因后面物重,而欲抬起来的车把需要往下足力按压,才能缓解车子不上扬不翻车。所以别看大包随她飘移,但车把却左摇右晃,上下起伏不定,导致手臂也跟着乱颤无法控。

但梦遥不管。

只要活着,只要死不了就要往前奔,坚持几里地之外,就都能变成钱了。想到变成钱,她更卖力往前面奔,任凭汗水流淌也不去擦,久了面颊上又多了不少的泥沟。

此刻在村落的一堆木头后,隐藏一个龌龊的身影,对,这就是刘二喜,他又来偷偷监视。

他只能凭借那些大破烂包,来判断远处绝对就是那个害人精。因为在后面根本瞧不到人,只有大包在莫名其妙挪动,别说佝偻的身子,就连两只脚也看不到。

二喜担心她又把钱偷偷寄给穷娘家,不光有个药罐子爹,还有俩儿弟弟穷坑,那简直是吃人的无底洞,所以必须要加大监视力度。

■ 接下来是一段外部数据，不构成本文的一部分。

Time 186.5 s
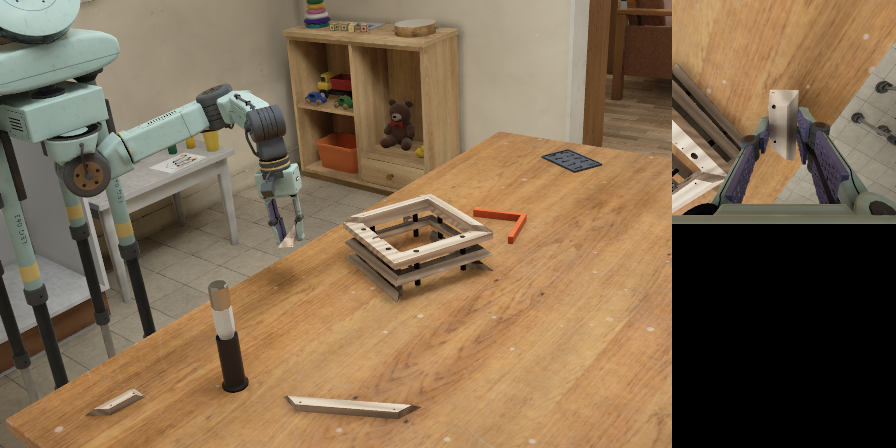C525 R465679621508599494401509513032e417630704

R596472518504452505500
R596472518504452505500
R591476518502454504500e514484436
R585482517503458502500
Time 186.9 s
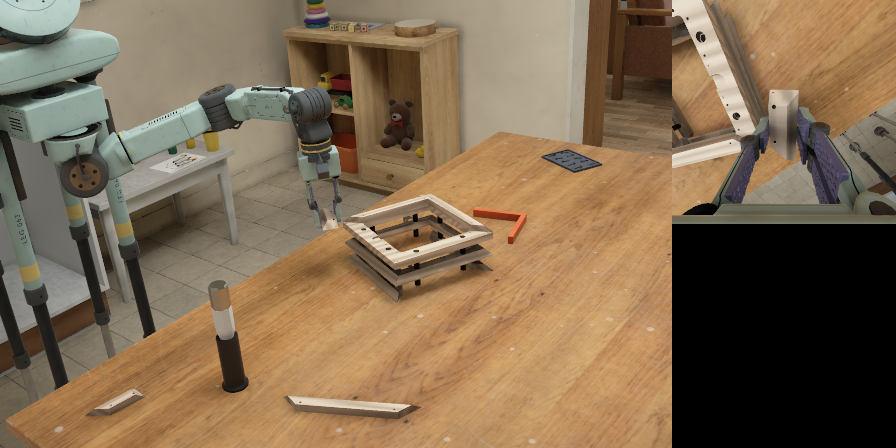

此刻他正鬼头鬼脑俯身,在一堆木头垛后面扒头探脑,再过两个拐弯,就是交破烂的地方,于是他先在那里隐密,见大包刚过一个路口,他立刻蹿出来,抓起破旧自行车的车把,急急慌慌跟踪而去。很快又找了个风水好的地方,方便瞭望的,他藏起自行车,俯身扒头探脑。

梦遥已将破烂车停靠在门口。

那个大爷出来抽着旱烟,“小梦来了啊哈哈。”大爷熟络打着招呼。

“嗯?她怎么和他熟络的?不是刚破烂几日吗?”二喜皱了皱眉头。

见梦遥擦一下挂满灰尘和汗水的脸、应着声。解开绳子,鸡皮袋大包轰然倒地,大铁笼支撑着地面。一边整理旧书,一边抽出来锈迹斑斑的大铁锅,又拎出两只掉漆的编花暖水瓶皮,还有铝质烧水壶。

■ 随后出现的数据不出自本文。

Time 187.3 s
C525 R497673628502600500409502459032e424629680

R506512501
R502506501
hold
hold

再有就是点数那些塑料瓶玻璃罐,掏出几枚团成球蛋的铁丝。最后还有几根手臂长的铁棍子,当撂下铁棍时,上面的锈刺不小心划破了中指。她满不在乎,将不干净的手指放进嘴里吮吸。

似在吮吸一根火红的糖葫芦。

说起糖葫芦,她忆起当初和二喜在北京时,夜里回工地,半路上买的那一根糖葫芦,举着糖葫芦望着夜空里最亮的星,无忧无虑,笑意盈盈。糖葫芦确实很甜,甜里带酸。

还记起初孕时。

骑车在白雪皑皑里,自己举着糖葫芦坐在自行车上吃了一路,居然有2个年轻小伙子,因为看她而滚落到沟渠里的闹剧。

想到此,她忍不住想笑。

可?

酸味的记忆却刺激着此时的味蕾,提醒她不要过度享受那虚假,疼痛也将她拉回到现实。继续吮吸,汗腥味灰尘味与铁锈味十足的血迹,令她即使回忆过去,但最终再也找不到了过去。不知不觉,那指头竟然已吸不出来了血迹。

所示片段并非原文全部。